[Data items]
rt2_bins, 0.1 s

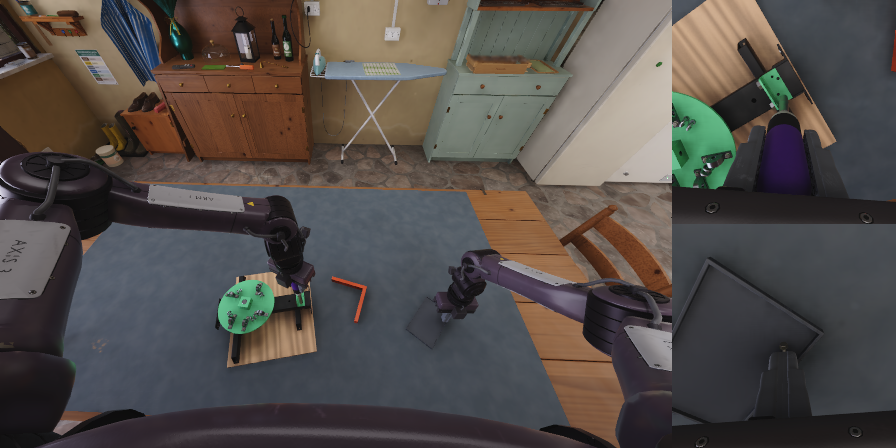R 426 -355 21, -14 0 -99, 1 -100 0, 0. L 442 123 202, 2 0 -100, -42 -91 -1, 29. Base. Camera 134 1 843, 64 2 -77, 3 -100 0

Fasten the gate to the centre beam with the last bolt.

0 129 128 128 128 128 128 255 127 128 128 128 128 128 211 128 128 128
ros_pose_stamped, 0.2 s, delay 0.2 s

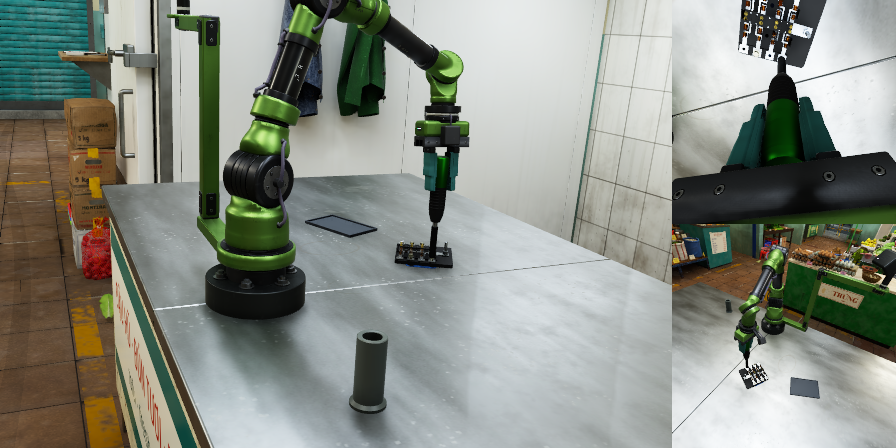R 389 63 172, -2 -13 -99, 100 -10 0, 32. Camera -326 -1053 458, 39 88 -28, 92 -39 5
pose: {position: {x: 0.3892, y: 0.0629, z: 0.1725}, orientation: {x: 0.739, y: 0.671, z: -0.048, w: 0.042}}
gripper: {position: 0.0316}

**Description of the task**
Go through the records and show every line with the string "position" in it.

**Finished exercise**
pose: {position: {x: 0.3892, y: 0.0629, z: 0.1725}, orientation: {x: 0.739, y: 0.671, z: -0.048, w: 0.042}}
gripper: {position: 0.0316}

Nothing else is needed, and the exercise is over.